Defendant has not shown how any other instruction incorrectly informed the jury of the law or how she was prejudiced by the use of *217the loss-of-normal-life instruction. The instruction is an Illinois pattern instruction, and there was evidence to support giving it to the jury. Therefore, we hold that the trial court did not abuse its discretion in overruling defendant’s objection to the use of loss of normal life as an element of damages for the jury to assess.

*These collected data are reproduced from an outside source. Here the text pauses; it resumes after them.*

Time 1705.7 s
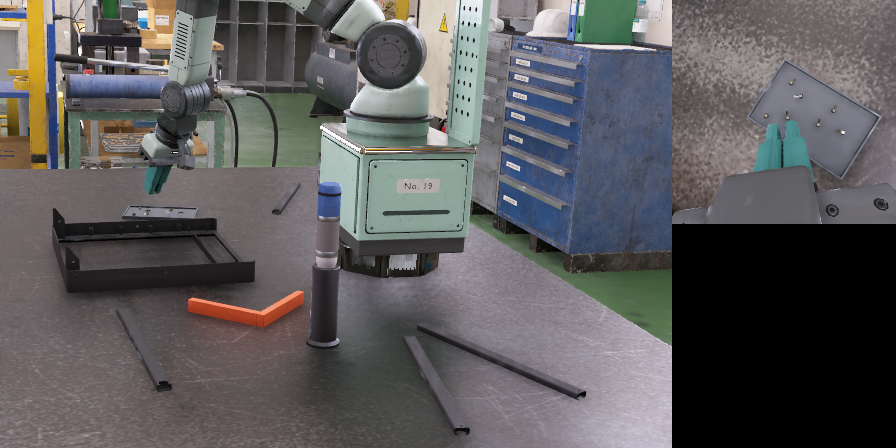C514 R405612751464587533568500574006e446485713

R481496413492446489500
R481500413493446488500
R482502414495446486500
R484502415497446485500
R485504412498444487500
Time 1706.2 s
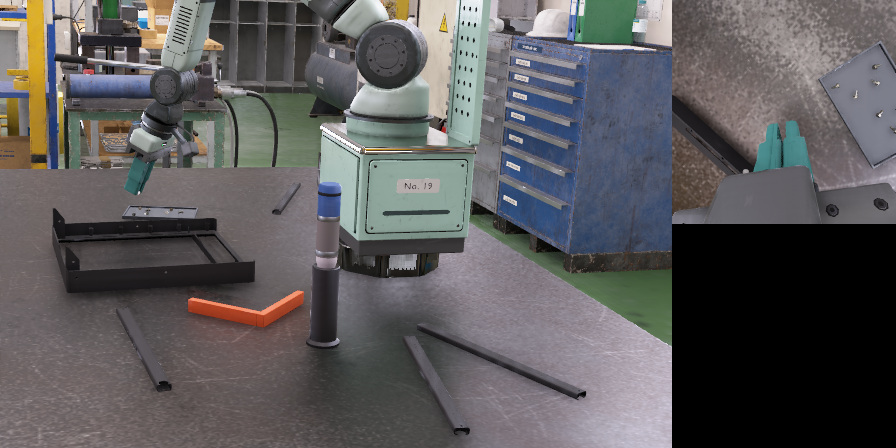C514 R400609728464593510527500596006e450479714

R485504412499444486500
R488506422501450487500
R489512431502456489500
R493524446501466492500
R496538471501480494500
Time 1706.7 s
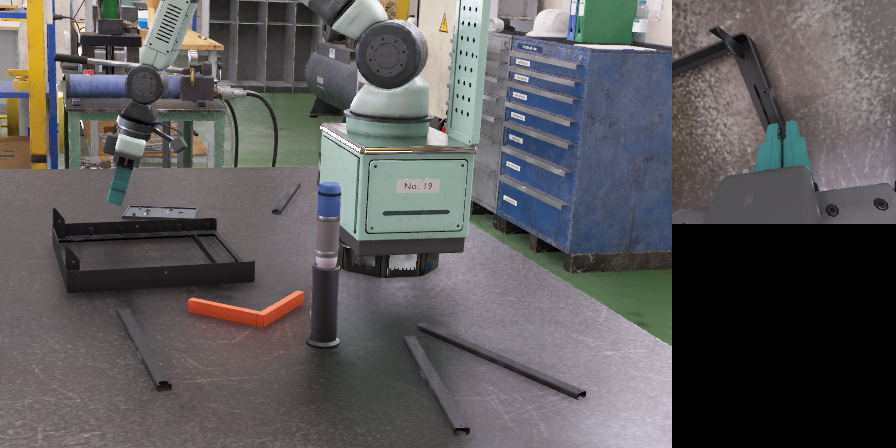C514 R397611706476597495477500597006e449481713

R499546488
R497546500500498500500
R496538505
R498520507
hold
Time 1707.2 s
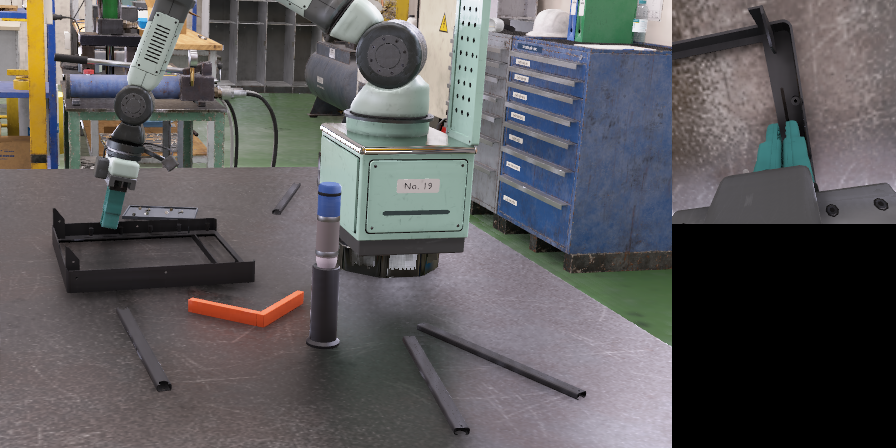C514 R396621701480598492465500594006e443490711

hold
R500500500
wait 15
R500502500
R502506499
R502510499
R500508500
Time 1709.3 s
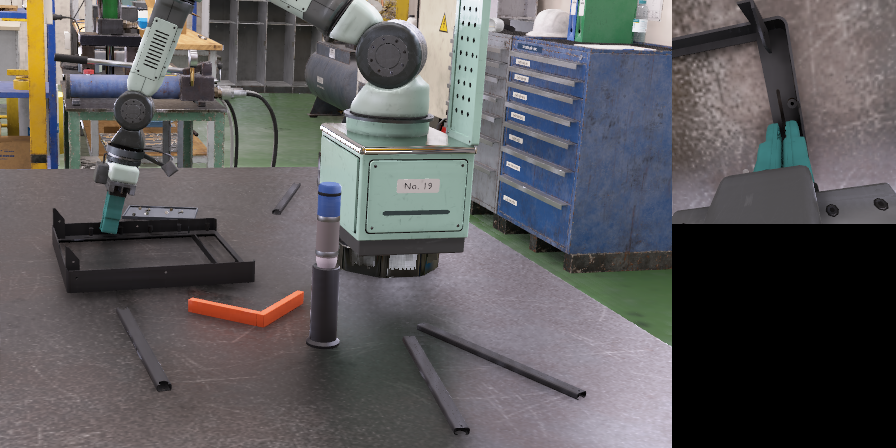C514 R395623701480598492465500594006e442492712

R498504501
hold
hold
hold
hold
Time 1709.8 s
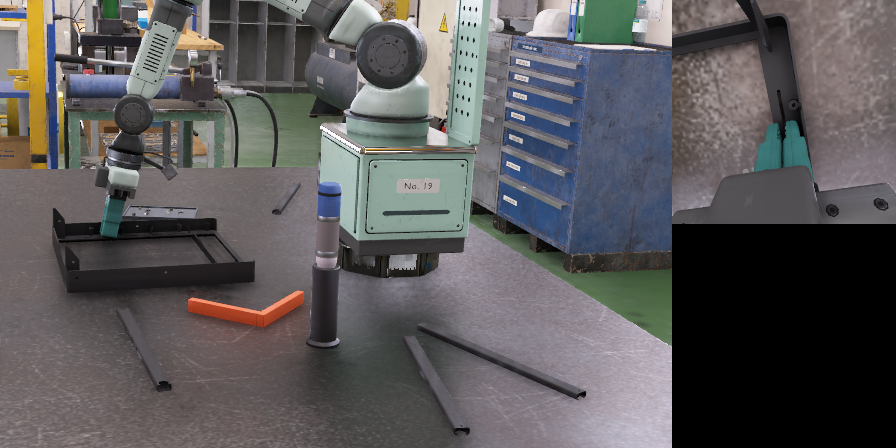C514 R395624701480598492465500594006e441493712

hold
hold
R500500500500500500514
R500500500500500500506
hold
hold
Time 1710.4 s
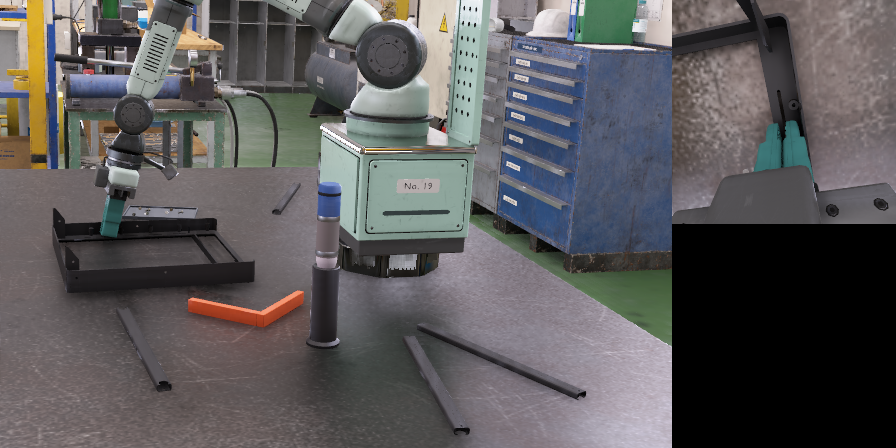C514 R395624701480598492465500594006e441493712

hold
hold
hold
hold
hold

3. Directed Verdict on the Issue of Defendant’s Liability

Defendant next argues that the trial court erred in directing a verdict in plaintiffs favor on the issue of liabihty. We review rulings on motions for directed verdict by determining whether all of the evidence, when viewed in the light most favorable to the opponent of the motion, so overwhelmingly favors the movant that no contrary verdict based upon that evidence could ever stand. Pedrick v. Peoria & Eastern R.R. Co., 37 Ill. 2d 494 (1967). Defendant admits that in directing the verdict against her, the trial court relied upon her own admissions. Defendant contends, however, that her statements — that the accident would not have occurred if she had not pulled into the intersection when she did and that plaintiff could not do anything to avoid the accident — show only cause in fact and provide an insufficient basis for a directed verdict.

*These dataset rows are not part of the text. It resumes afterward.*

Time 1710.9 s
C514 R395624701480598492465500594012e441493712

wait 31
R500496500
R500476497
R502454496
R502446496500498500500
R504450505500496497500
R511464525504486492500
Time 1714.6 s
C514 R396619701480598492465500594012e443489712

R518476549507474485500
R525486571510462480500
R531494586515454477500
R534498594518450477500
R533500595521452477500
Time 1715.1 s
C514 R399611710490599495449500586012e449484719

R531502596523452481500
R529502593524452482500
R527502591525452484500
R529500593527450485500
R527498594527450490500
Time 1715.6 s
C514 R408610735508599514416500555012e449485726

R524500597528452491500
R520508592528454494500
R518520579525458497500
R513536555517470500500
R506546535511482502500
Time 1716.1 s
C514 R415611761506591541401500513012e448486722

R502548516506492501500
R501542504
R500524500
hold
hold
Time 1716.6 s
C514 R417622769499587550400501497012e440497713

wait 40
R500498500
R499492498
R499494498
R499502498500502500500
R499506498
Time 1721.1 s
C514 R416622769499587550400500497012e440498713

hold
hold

To demonstrate negligence, a plaintiff must establish a duty owed by the defendant to the plaintiff, a breach of that duty, and an injury proximately caused by the plaintiffs breach of duty. Turner v. Roesner, 193 Ill. App. 3d 482, 488 (1990). Duty is the legal obligation to conform one’s behavior to a particular standard for the benefit or protection of another. Yager v. Illinois Bell Telephone Co., 281 Ill. App. 3d 903, 907 (1996). The existence of a duty is a question of law. Yager, 281 Ill. App. 3d at 907.

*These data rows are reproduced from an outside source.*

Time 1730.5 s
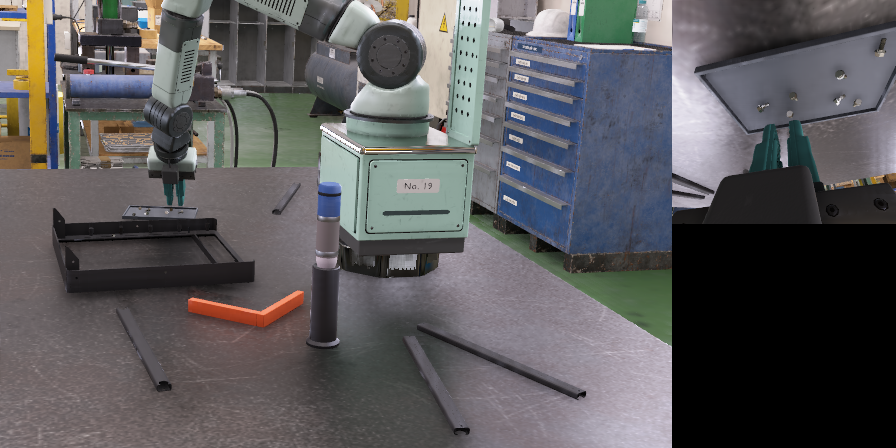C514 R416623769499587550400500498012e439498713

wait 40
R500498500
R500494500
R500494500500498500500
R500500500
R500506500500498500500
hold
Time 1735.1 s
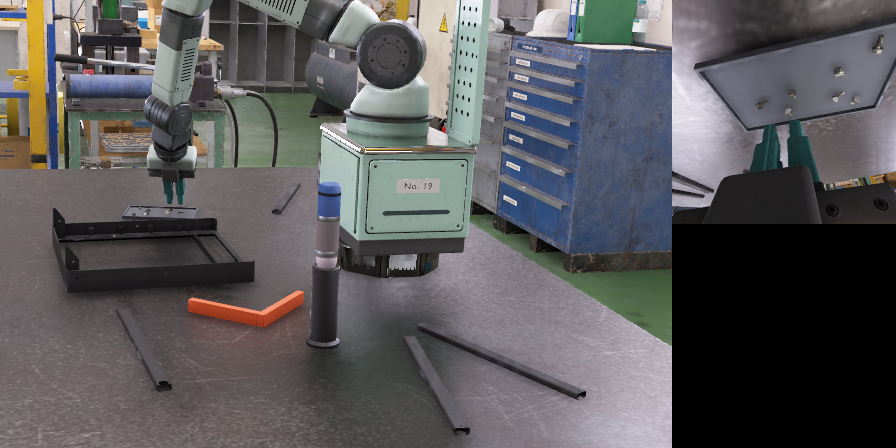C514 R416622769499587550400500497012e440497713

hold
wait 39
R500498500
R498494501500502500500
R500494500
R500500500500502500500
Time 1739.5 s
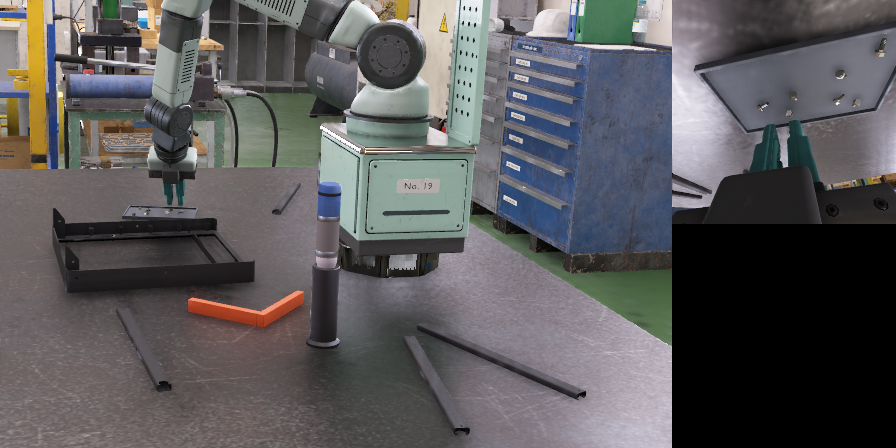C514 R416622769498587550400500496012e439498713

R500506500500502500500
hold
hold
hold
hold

In the case at bar, plaintiff claimed that defendant failed to keep a proper lookout, failed to keep her vehicle under control, drove in a reckless manner, and failed to yield the right-of-way. At the time of the accident, plaintiff was traveling southbound on St. Anthony’s and did not have a stop sign. Defendant, whose course of movement was controlled by a yield sign, turned left onto St. Anthony’s and collided with plaintiff. The facts are undisputed that plaintiff had the right-of-way as between herself and defendant at the moment of the collision. It is also undisputed that defendant owed plaintiff a duty to yield the right-of-way and to keep a proper lookout.

The next element to consider is whether defendant breached the duties she owed plaintiff. Defendant testified that she pulled into the intersection, that she collided with plaintiffs car, and that the accident would not have occurred if she had yielded the right-of-way to plaintiff. Here, where plaintiff had the right-of-way as a matter of law, *218defendant breached her duty to yield and her duty to keep a proper lookout.

The final element is whether defendant’s breaches of duty are the proximate cause of plaintiffs injuries. Since defendant admitted that the accident would not have occurred if she had not pulled into the intersection when she did and since there is no other evidence to show that plaintiffs injuries were caused in any other way, the proximate-cause element was also established as a matter of law.

We hold that the evidence, when viewed in the light most favorable to defendant, meets the Pedrick standard. Therefore, the trial court properly granted plaintiffs motion for a directed verdict on the issue of liability.

Affirmed.

GOLDENHERSH and CHAPMAN, Melissa, JJ, concur.